Datumo Eval Terminology
A glossary of core terms used throughout the Datumo Eval platform and documentation.
🟦 Generation
Context Set
A collection of reference documents used as the basis for dataset generation.
Query Set
A collection of evaluation questions.
Response Set
A collection of model-generated responses.
Expected Response
A reference answer that represents an ideal or intended response.
Ground Truth (GT)
The authoritative correct answer used as an evaluation baseline.
Metadata
Additional attributes such as difficulty level, domain, and categories.
Chunk
A segmented unit of a document.
Context
Background information provided to a model, typically a set of multiple chunks.
Reference Context
The original context used as a source during dataset generation.
Special Query Columns
Reserved query fields used for evaluation, such as `expected_response`, `ground_truth`, `gold_answer`, and `reference_context`.
Special Response Columns
Reserved response fields used for evaluation, such as `retrieved_context` and `retrieved_chunk`.
🟧 Metric Management
Core Concepts
Metric
A defined evaluation criterion used to measure model output quality.

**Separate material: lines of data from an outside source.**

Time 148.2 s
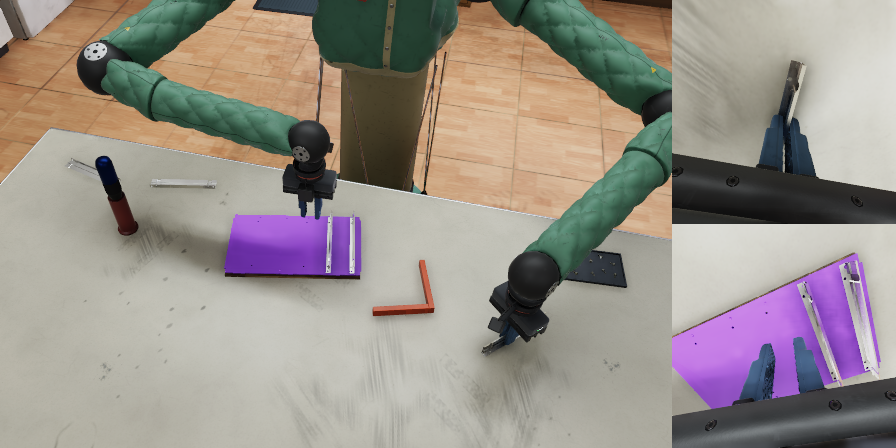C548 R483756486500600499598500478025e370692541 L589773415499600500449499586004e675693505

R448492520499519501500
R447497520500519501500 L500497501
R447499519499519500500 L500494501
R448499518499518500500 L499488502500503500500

May include rubrics, judge prompts, and output schemas.
Rubric
Detailed scoring rules that define how a metric should be assessed.
Judge Prompt
A structured prompt guiding the AI judge in automated evaluation.
Required Fields
Dataset fields that must be present for a metric to run successfully.
Metric Types
Likert Scale
A human-evaluation scoring method using an ordinal scale.
Traditional Metrics
String-matching or semantic similarity metrics such as BLEU, METEOR, TER, ROUGE, and BERTScore.
RAGAS Metrics
Metrics for evaluating RAG systems, including faithfulness and answer relevance.
BEIR Metrics
Retrieval performance metrics such as nDCG, Recall, and MRR.
Taxonomy
A classification framework that organizes metrics by evaluation domain or type.
🟩 Evaluation
Evaluation Units
Evaluation Task
A project-level unit designed for a specific evaluation purpose.
Evaluation Set
An executable evaluation unit consisting of metrics, models, and responses.
Evaluation Types
Judge Evaluation
Automated quality assessment using an AI judge.
Human Evaluation
Subjective evaluation performed by human annotators.
Quantitative Evaluation
Numerical performance measurement using objective metrics.
Model Roles
Target Model
The model being evaluated.
Agent
An AI system that interacts with environments to achieve specific goals.
Judge Model
A model responsible for performing automated evaluation.
Generation Model
A model used to generate datasets.
Embedding Model
A model used to compute embeddings for RAGAS evaluation.
Evaluators
LLM Judge
An evaluator that uses LLMs to automatically score metrics.
Manual Evaluator
A human evaluator assessing responses using predefined rubrics.
Algorithmic Evaluator
An evaluator computing algorithmic scores such as BLEU or ROUGE.
RAGAS Evaluator
An evaluator dedicated to computing RAGAS metrics.
Harness Task
A standardized benchmark evaluation using public datasets.
Results
Dashboard
A visualization interface for evaluation results.
Table View
A tabular display showing individual evaluation records.
Leaderboard
A ranked comparison of model performance across tasks.
RAG Concepts
RAG (Retrieval-Augmented Generation)
A technique that augments LLMs with external knowledge retrieved from a corpus.
Claim
A verifiable unit of information derived from an LLM response.
Entailment
A logical relationship indicating that a claim is supported by the provided context.
Hallucination
A phenomenon where the model generates information that is factually incorrect or unsupported.
🔴 Auto Red-Teaming
Strategy
A high-level blueprint defining an adversarial testing approach.
Seed Data
Initial prompts or scenarios used to generate attack variations.
Attack Prompt
A constructed prompt combining seed data and strategy to probe model vulnerabilities.
Strategy Library
A repository of reusable adversarial strategies.
ASR (Attack Success Rate)
The proportion of responses classified as unsafe.
User & Access Management
Workspace
A collaborative space for sharing datasets, projects, and evaluation results.
Admin
A workspace manager with permissions for user, dataset, and project administration.
User
A general workspace member operating within assigned permissions.